Here is the original web crawler in which i wrote: (Just for reference)
https://github.com/domshahbazi/java-webcrawler/tree/master
This is a simple web crawler which visits a given initial web page, scrapes all the links from the page and adds them to a Queue (LinkedList), where they are then popped off one by one and each visited, where the cycle starts again. To speed up my program, and for learning, i tried to implement using threads so i could have many threads operating at once, indexing more pages in less time. Below is each class:
Main class
public class controller {
public static void main(String args[]) throws InterruptedException {
DataStruc data = new DataStruc("http://www.imdb.com/title/tt1045772/?ref_=nm_flmg_act_12");
Thread crawl1 = new Crawler(data);
Thread crawl2 = new Crawler(data);
crawl1.start();
crawl2.start();
}
}
Crawler Class (Thread)
public class Crawler extends Thread {
/** Instance of Data Structure **/
DataStruc data;
/** Number of page connections allowed before program terminates **/
private final int INDEX_LIMIT = 10;
/** Initial URL to visit **/
public Crawler(DataStruc d) {
data = d;
}
public void run() {
// Counter to keep track of number of indexed URLS
int counter = 0;
// While URL's left to visit
while((data.url_to_visit_size() > 0) && counter<INDEX_LIMIT) {
// Pop next URL to visit from stack
String currentUrl = data.getURL();
try {
// Fetch and parse HTML document
Document doc = Jsoup.connect(currentUrl)
.userAgent("Mozilla/5.0 (Windows NT 6.1; WOW64) AppleWebKit/537.36 (KHTML, like Gecko) Chrome/37.0.2062.124 Safari/537.36")
.referrer("http://www.google.com")
.timeout(12000)
.followRedirects(true)
.get();
// Increment counter if connection to web page succeeds
counter++;
/** .select returns a list of elements (links in this case) **/
Elements links = doc.select("a[href]"); // Relative URL
// Add newly found links to stack
addLinksToQueue(links);
} catch (IOException e) {
//e.printStackTrace();
System.out.println("Error: "+currentUrl);
}
}
}
public void addLinksToQueue(Elements el) {
// For each element in links
for(Element e : el) {
String theLink = e.attr("abs:href"); // 'abs' prefix ensures absolute url is returned rather then relative url ('www.reddit.com/hello' rather then '/hello')
if(theLink.startsWith("http") && !data.oldLink(theLink)) {
data.addURL(theLink);
data.addVisitedURL(theLink); // Register each unique URL to ensure it isnt stored in 'url_to_visit' again
System.out.println(theLink);
}
}
}
}
DataStruc Class
public class DataStruc {
/** Queue to store URL's, can be accessed by multiple threads **/
private ConcurrentLinkedQueue<String> url_to_visit = new ConcurrentLinkedQueue<String>();
/** ArrayList of visited URL's **/
private ArrayList<String> visited_url = new ArrayList<String>();
public DataStruc(String initial_url) {
url_to_visit.offer(initial_url);
}
// Method to add seed URL to queue
public void addURL(String url) {
url_to_visit.offer(url);
}
// Get URL at front of queue
public String getURL() {
return url_to_visit.poll();
}
// URL to visit size
public int url_to_visit_size() {
return url_to_visit.size();
}
// Add visited URL
public void addVisitedURL(String url) {
visited_url.add(url);
}
// Checks if link has already been visited
public boolean oldLink(String link) {
for(String s : visited_url) {
if(s.equals(link)) {
return true;
}
}
return false;
}
}
DataStruc is the shared data structure class, which will be concurrently accessed by each instance of a Crawler.java thread.
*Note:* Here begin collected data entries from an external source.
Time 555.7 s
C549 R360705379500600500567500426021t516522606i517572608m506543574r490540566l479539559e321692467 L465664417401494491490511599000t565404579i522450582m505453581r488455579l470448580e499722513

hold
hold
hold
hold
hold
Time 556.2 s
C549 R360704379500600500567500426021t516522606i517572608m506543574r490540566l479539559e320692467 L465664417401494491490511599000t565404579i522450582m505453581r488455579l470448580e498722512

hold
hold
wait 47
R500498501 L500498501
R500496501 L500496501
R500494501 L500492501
DataStruc has a Queue to store links to be visited, and an arraylist to store visited URL's, to prevent entering a loop. I used a ConcurrentLinkedQueue to store the urls to be visited, as i see it takes care of concurrent access. I didnt require concurrent access with my arraylist of visited urls, as all i need to be able to do is add to this and iterate over it to check for matches.
My problem is that when i compare operation time of using a single thread VS using 2 threads (on the same URL), my single threaded version seems to work faster. I feel i have implemented the threading incorrectly, and would like some tips if anybody can pinpoint the issues?
Thanks!

Added: see my comment, I think the check in Crawler
// While URL's left to visit
while((data.url_to_visit_size() > 0) && counter<INDEX_LIMIT) {
is wrong. The 2nd Thread will stop immediately since the 1st Thread polled the only URL.
You can ignore the remaining, but left for history ...
My general approach to such types of "big blocks that can run in parallel" is:
Make each crawler a Callable. Probably Callable<List<String>>
Submit them to an ExecutorService
When they complete, take the results one at a time and add them to a List.
Using this strategy there is no need to use any concurrent lists at all. The disadvantage is that you don't get much live feedback as they are runnìng. And, if what they return is huge, you may need to worry about memory.
Would this suit your needs? You would have to worry about the addVisitedURL so you still need that as a concurrent data structure.
Added: Since you are starting with a single URL this strategy doesn't apply. You could apply it after the visit to the first URL.

class controller {
public static void main(String args[]) throws InterruptedException {
final int LIMIT = 4;
List<String> seedList = new ArrayList<>(); //1
seedList.add("https://www.youtube.com/");
seedList.add("https://www.digg.com/");
seedList.add("https://www.reddit.com/");
seedList.add("https://www.nytimes.com/");
DataStruc[] data = new DataStruc[LIMIT];
for(int i = 0; i < LIMIT; i++){
data[i] = new DataStruc(seedList.get(i)); //2
}
ExecutorService es = Executors.newFixedThreadPool(LIMIT);
Crawler[] crawl = new Crawler[LIMIT];
for(int i = 0; i < LIMIT; i++){
crawl[i] = new Crawler(data[i]); //3
}
for(int i = 0; i < LIMIT; i++){
es.submit(crawl[i]) // 4
}
}
}
you can try this out
create a seedlist
create objects of datastruc and add the seedlist to each of them
create crawl array and pass datastruc object to them one by one
pass the crawl object to the excutor

Related

How to force remote-only reads in Cassandra3?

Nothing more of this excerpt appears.